I was the poor sucker so selected. So picture this:
The traditional shadowy empty warehouse from every cheap crime movie you've ever seen (yes, Ft. Carson had a few), with tables piled with the rifles and pistols the junior officers didn't want to clean. And me - only me! - sitting at one of those tables, cleaning those weapons one by one, and swearing loudly while I did so, impugning their ancestors and implying that goats and sheep figured prominently in their family trees.
About the time I got really creative, a voice out of the shadows addressed me. "Oh? Tell me more, private."
I came to attention, HARD, and saluted by reflex. Good thing, too. Because it was a one-star with his adjutant who has addressed me.
There I was, covered in Break-Free (it's a brand name), cosmoline, carbon fouling and other crap... and I had the personal attention of a one-star general. NOT GOOD.
He very much wanted to know why I was in a building that wasn't supposed to be occupied, cleaning weapons that to his information weren't supposed to be here, and he wanted to know right the f**k now.
So I told him.
He smiled coldly (jesus, I still have nightmares about that smile nearly 40 years later) and sent his adjutant to round up the commanders of all the junior officers who'd skipped cleaning duty, and ordered THEM to round up their junior officers. NOW.
When everyone (a lot of UNHAPPY "everyone") was assembled, the general drew his personal M1911 and had me critique it.

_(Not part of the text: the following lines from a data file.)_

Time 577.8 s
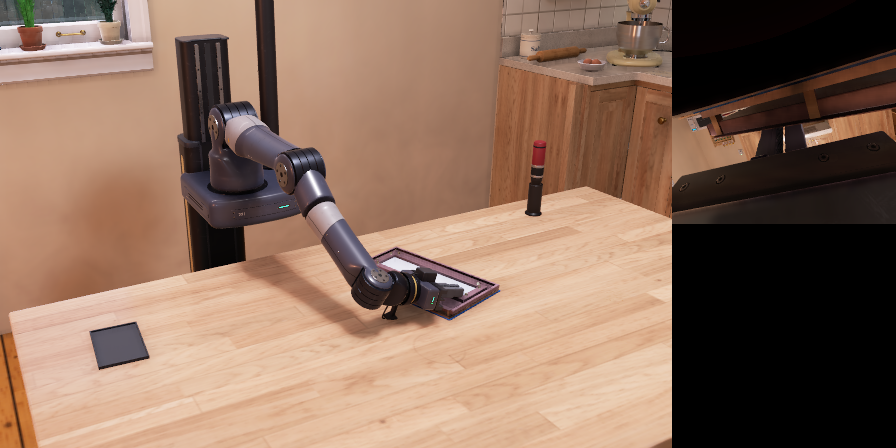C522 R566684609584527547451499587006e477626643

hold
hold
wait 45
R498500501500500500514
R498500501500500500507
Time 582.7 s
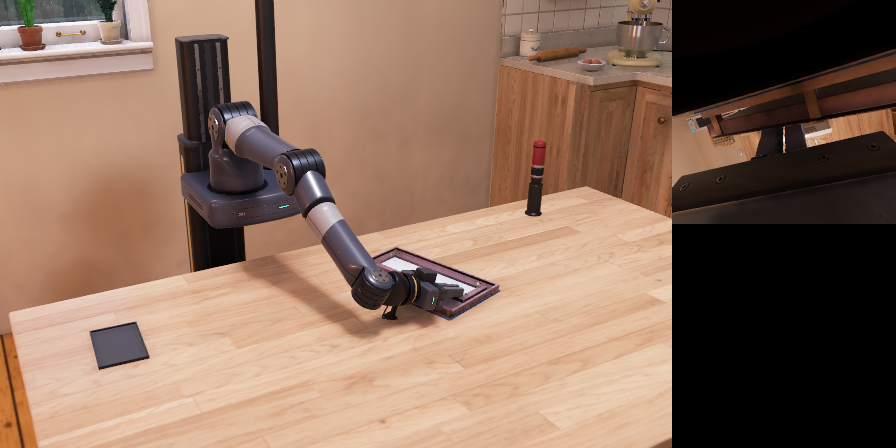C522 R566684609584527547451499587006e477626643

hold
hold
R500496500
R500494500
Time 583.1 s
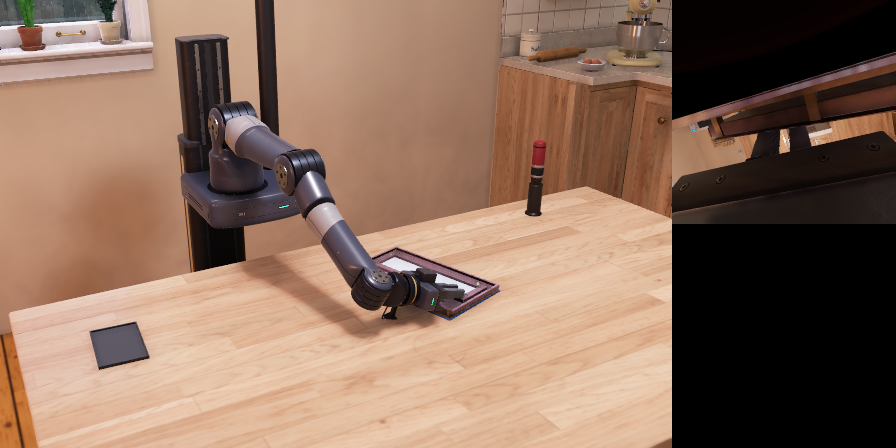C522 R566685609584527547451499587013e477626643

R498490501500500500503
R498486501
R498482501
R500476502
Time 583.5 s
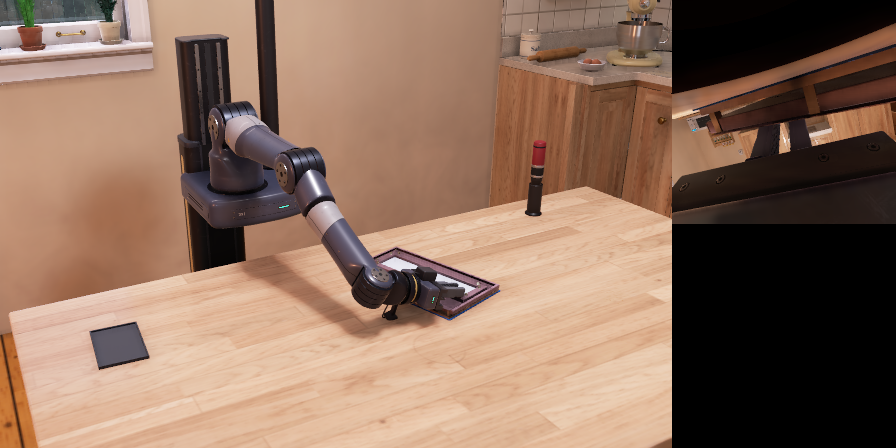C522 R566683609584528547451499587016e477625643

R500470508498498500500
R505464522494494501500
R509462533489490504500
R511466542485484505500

Then he announced that I'd be giving a lecture on how to properly clean and maintain ones personal weapon, and he'd be sitting to one side, enjoying their misery, so they'd better well damn listen because next they'd be cleaning their own damn weapons themselves, while he and I watched.
And to rub it in, he sent his adjutant for coffee and sandwiches. For himself, his adjutant, and me. And no one else.

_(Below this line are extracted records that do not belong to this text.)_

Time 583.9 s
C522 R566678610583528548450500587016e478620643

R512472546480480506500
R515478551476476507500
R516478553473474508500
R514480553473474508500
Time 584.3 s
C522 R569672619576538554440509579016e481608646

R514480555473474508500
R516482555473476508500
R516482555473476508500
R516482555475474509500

Which kind of drove the point home.
I spent the rest of that evening judging if those officers had cleaned their weapons properly, with the general himself going first, and then standing by my side daring his subordinates to try this $hit again while he was watching.
Scariest [CENSORED] night of my life that didn't involve people shooting at me.
9718211
Yeah, when the gods notice you, it's scary as hell, regardless of whether they're angry at you or not.

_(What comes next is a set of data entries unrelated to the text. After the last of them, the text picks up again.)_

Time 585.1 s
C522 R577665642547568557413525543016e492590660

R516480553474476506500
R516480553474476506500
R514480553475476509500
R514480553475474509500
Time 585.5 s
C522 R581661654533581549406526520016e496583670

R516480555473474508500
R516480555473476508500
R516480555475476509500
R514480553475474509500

I will have to remember this story the next time I wonder why ponies don't just loosen up around Celestia or Luna.
9718540
Everyone knows about the Chinese curse. "May you live in interesting times." but it's only one of a set. One of the others is. "May you come to the attention of important people." More or less.
9716877
Oh boy am I looking forward to it.
9718211
Damn, I might've crapped my boots. I bet that was a memorable night for everyone. Thanks for sharing.
9718579 Everyone is about to live in VERY interesting times.
The Plan is now in Stage 3.
Those twins are really lacking in common sense and I'm wondering waht it means that Curry can simply pull things out of a unicorn's magic. I assume that it's unusual but nothing about it has been mentioned before and Rarity doesn't seem to think it's all that important.